This means that most references from the datapackage.json to its resources are usually done with relative URLs, and not with the fully qualified ones.

The current implementation that requires the json file to be uploaded as POST data, doesn't convey the origin of the file, which goes against the principles of datapackage as well as making it impossible to locate the resources in case the paths are relative.

HimmelStein commented 8 years ago

@akariv do you mean that in the curl command we shall use the url of a datapackage.jsonld instead of the datapackage.jsonld itself? and the value of the 'path' shall be the relative to the url of the datapackage.jsonld? if yes, datapackage.jsonld and csv files shall be located at the same place.

akariv commented 8 years ago

@HimmelStein yes, that is correct.

CSV files and datapackage.jsonld are usually located at the same location as they are part of the same data package.

marek-dudas commented 8 years ago

The current state was agreed on before. Everything can be changed, but I think that LinkedPipes support only file input in POST and not GET parameters. I.e., you could POST the descriptor.json file URL in a simple plain-text or RDF file - that could be done immediately. I will have to check the possibilities of including parameters directly into the GET/POST request with Jakub.

jindrichmynarz commented 8 years ago

I think you can POST the datapackage.json's URL, convert it the an RDF triple using t-filesToStatements, and use SPARQL CONSTRUCT to build RDF configuration out of the triple for e-httpGetFiles. It's a bit convoluted, but should be workable now.

This can be made simpler if OpenSpending hook can POST data in RDF instead of a mere URL. For example, in JSON-LD:

{
  "@context": {
     "@vocab": "http://schema.org/"
  },
  "url": "http://some.where/datapackage.json"
}

JSON-LD can be directly ingested as RDF, so resorting to the trickery above is not needed.

marek-dudas commented 8 years ago

What @jindrichmynarz wrote is what I had in mind. I can implement it like that. @HimmelStein and @akariv: do you agree?

akariv commented 8 years ago

Yes, if it makes things easier then it's absolutely no problem to send RDF in the POST body. What should be the Content Type for such a request?

HimmelStein commented 8 years ago

@marek-dudas @akariv @jindrichmynarz I try to understand Jindrich's idea more clearly.
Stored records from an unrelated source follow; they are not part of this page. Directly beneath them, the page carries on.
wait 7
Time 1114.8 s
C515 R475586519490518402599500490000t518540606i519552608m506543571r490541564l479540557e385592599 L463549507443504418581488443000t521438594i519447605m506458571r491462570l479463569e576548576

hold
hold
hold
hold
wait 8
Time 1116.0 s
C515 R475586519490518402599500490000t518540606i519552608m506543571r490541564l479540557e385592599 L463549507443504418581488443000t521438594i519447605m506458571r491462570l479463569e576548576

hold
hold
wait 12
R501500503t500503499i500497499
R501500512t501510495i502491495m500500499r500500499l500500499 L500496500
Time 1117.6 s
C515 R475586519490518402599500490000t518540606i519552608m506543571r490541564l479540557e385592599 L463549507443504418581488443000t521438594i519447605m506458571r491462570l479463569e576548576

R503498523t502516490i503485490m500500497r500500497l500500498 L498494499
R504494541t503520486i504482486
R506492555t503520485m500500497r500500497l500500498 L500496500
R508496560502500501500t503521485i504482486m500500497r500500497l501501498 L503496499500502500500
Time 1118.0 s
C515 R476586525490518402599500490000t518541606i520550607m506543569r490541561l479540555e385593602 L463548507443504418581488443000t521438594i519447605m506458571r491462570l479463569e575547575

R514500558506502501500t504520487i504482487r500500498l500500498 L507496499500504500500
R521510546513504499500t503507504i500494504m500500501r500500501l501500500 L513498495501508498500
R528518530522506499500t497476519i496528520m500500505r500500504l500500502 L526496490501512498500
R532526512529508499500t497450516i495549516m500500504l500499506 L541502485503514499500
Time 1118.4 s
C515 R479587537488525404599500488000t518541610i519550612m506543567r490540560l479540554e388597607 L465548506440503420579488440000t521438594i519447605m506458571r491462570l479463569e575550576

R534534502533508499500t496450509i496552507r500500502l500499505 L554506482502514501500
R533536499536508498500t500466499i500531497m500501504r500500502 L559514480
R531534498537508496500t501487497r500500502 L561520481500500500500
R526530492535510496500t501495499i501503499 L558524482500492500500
The json-ld file has only two keys "@context" and "url", all other information is pointed by the value of the "url". CSV files in the datapackage.json use relative path (relative to "http://some.where/"). anything corrections?

marek-dudas commented 8 years ago

I think that is correct.

jindrichmynarz commented 8 years ago

The JSON-LD example in my comment represents only 1 triple:

_:b0 <http://schema.org/url> "http://some.where/datapackage.json" .

You can see how JSON-LD expands to RDF in the JSON-LD Playground (see the N-Quads tab).

As a side note, should we want to have the datapackage.json URL not as a literal and instead treat it as an RDF resource, we can use the following JSON-LD:

{
  "@context": {
    "@vocab": "http://schema.org/",
    "url": {"@type": "@id"}
  },
  "url": "http://some.where/datapackage.json"
}

Regarding the resolution of the relative URLs in the datapackage.json, @marek-dudas can either parse the URL of the datapackage.json to obtain the base URL or the base URL can be explicitly provided in the JSON-LD input to the FDP2RDF pipeline using the @base attribute:

{
  "@context": {
    "@base": "http://some.where/",
    "@vocab": "http://schema.org/",
    "url": {"@type": "@id"}
  },
  "url": "datapackage.json"
}

@akariv: Regarding the content type header for JSON-LD payload, the standard is application/ld+json (see the spec). In the case of the FDP2RDF pipeline, the content type of the POST body will be ignored and instead manually hard-coded in the pipeline, so it is not strictly necessary to provide it.

jindrichmynarz commented 8 years ago

Thinking over this again I realized that the @base attribute is of no help in establishing a base URI, because it is transparent when processed as RDF (@base is only a syntactical artefact of JSON-LD). @marek-dudas would probably need to implement something like urllib.parse.urljoin in SPARQL.

marek-dudas commented 8 years ago

The pipeline should now support datapackage descriptor URL sent in a jsonld file as discussed above. See readme for more details.

jindrichmynarz commented 8 years ago

@marek-dudas: Can you explain why the name datapackage.jsonld is required?

marek-dudas commented 8 years ago

The pipeline has a simple file filter in the beginning, switching between the "datapackage descriptor posted directly" and "just the URL of the descriptor posted" inputs based on the filename. Less user friendly but also less error-prone in my opinion. I think it would take some time to enable arbitrary filename, since the pipeline would have to first look into the file and determine if it is a datapackage descriptor or just its url according to the content. And since LinkedPipes AFAIK does not support if/then/else nodes, it might get quite complicated.

jindrichmynarz commented 8 years ago

I see. I thought the support of posting datapackage.json directly was dropped in favour of posting the download instructions.

marek-dudas commented 8 years ago

Just a reminder: the proposal has been implemented and documented some time ago, so feel free to test it on Fraunhofer server and close the issue eventually.